Campaign managers and talk show hosts know. They bank on the gut being unable to digest more than one issue at a time—such time ranging from the length of a succulent sentence to the length of a bacchanalian campaign. They bank on scaring you, then comforting and possibly even inspiriting you. The heart is offal before the unlikelihood of anyone even noticing it's missing. They get you in the gut. If it gets you to the polls and delivers your vote to them, amen.
The table was set earlier today with unappetizing candidates in Pennsylvania, Arkansas and Kentucky primaries. Insiders and outsiders accusing each other of being, of all things—one issue at a time, please!—insiders and outsiders. If you look to see who wants to “throw the bums out,” you’ll see it’s more bums. Two tough birds, incumbent U.S. Senators Arlen Specter (the artist formerly known as a Republican) of Pennsylvania and Arkansas’ Blanche Lincoln are seeing their gooses half-cooked and trying desperately to roll over onto a better side.
Voting from the gut is so precarious that half of America went to the polls in this decade to elect a reformed drinker President of the United States—twice—because he was someone they wanted to have a beer with. (Just one?) As the Commander in Chief of Gut Choices would have it, his gut was the decider. It’s enough to render St. Augustine… or Will Rogers… colicky.
Gut positions? After U.S. Senator George LeMieux publicly broke ranks with his friend of fifteen years, Florida Gov.
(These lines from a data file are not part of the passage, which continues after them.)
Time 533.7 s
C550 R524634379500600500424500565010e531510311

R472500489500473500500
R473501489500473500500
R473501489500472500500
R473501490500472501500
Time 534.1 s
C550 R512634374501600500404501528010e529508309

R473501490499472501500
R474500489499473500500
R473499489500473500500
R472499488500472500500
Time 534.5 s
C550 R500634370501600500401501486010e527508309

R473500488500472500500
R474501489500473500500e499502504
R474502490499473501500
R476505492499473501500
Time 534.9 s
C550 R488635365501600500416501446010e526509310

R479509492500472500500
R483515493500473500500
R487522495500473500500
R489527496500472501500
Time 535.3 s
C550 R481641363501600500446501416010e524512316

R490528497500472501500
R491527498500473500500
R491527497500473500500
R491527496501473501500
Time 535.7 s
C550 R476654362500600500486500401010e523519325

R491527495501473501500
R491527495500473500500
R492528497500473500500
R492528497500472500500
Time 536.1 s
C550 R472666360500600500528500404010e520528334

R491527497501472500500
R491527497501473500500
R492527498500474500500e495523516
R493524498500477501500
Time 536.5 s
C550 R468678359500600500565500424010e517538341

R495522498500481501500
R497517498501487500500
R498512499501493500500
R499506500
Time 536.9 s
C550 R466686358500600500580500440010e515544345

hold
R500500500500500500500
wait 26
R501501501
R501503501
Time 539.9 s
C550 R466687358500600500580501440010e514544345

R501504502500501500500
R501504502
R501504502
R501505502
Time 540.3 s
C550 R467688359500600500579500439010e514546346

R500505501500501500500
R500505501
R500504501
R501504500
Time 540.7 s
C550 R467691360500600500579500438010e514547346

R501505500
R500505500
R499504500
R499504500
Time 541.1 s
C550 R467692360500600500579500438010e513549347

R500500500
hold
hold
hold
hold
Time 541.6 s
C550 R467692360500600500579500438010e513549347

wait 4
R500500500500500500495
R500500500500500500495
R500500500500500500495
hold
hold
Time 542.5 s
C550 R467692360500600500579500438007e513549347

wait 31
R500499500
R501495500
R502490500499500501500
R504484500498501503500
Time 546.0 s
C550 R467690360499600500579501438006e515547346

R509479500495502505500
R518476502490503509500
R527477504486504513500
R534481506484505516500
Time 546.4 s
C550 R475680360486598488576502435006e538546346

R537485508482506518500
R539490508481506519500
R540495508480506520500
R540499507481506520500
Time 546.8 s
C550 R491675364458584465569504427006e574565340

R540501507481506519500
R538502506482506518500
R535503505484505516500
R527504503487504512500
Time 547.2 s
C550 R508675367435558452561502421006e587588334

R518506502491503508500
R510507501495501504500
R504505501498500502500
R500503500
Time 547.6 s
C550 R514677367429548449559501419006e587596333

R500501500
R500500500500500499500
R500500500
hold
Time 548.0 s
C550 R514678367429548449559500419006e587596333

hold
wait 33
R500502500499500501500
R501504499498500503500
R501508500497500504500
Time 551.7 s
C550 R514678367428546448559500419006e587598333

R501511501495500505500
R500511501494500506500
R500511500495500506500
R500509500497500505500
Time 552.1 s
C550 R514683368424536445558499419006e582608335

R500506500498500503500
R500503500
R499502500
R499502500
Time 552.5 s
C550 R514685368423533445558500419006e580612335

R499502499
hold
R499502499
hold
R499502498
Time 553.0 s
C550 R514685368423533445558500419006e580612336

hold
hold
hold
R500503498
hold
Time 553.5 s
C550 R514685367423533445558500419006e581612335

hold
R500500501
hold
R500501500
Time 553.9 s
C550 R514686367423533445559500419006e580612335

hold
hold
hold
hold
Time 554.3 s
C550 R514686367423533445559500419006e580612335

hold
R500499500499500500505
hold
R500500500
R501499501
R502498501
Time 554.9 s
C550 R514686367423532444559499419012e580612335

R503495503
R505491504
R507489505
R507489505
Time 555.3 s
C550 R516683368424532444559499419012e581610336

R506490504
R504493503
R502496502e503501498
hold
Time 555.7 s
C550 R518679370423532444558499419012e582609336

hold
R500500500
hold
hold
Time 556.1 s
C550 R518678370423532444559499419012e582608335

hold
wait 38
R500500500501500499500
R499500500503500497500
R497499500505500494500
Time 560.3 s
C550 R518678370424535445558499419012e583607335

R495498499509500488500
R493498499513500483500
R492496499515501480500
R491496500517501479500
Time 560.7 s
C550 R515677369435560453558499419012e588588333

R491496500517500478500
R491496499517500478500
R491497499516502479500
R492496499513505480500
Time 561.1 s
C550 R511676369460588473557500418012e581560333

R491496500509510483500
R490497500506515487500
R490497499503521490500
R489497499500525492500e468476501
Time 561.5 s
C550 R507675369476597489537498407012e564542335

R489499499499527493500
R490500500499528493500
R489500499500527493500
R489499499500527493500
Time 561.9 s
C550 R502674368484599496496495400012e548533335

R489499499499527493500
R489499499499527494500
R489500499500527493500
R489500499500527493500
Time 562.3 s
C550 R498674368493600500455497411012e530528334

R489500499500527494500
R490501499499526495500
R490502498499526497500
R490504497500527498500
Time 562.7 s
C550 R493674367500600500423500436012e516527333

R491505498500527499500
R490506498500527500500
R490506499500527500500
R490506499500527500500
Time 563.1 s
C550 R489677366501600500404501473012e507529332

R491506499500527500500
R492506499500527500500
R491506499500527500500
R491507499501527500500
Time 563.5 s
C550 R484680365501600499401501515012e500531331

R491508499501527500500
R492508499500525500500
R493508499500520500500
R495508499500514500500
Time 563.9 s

Charlie Crist, the man who chose him for the Senate seat, LeMieux couldn’t wait to refuse to support Crist’s own non-partisan candidacy for the U.S. Senate, calling his decision "a gut check.” LeMieux’s gut-wrenching should not be confused with intestinal fortitude.
Our newest U.S. Senator, Scott Brown, counseled college graduates “…if your gut tells you otherwise, then go with your gut." I wonder if his inspiration was a man who previously held Massachusetts’ Senate seat, gutsy John Quincy Adams, or the crease in the former male model’s gut from the centerfold of Cosmopolitan magazine.
I don’t gut-begrudge anybody per se who gets free gut-counseling, be it gut-checking or gut-listening. It’s certainly not gut-envy. But it’s a bellyful.
Can you imagine the fallout from a raw body politic fused to Rush Limbaugh’s paunch while he shoots from the gut? Or is that hitting below the belt? How about the bellyaching of Glenn I-Will-Say-Anything-For-A-Fast-Buck Beck? Get you right in the you-know-where? Calling them as I see them, The Duodenum Twins are the pap, gurgle and plop of the air, and if ever they tune in to their own reckless gut-slinging, they’ll probably drown in their own tripe-talk.
The only good advice my gut ever gave me was to let me know it was time to stop eating. I have no appetite for being led by the nose, ear or any other organ that comes to mind, my mind, although I like to believe I don’t lack the guts for it. It’s enough to give me reflux.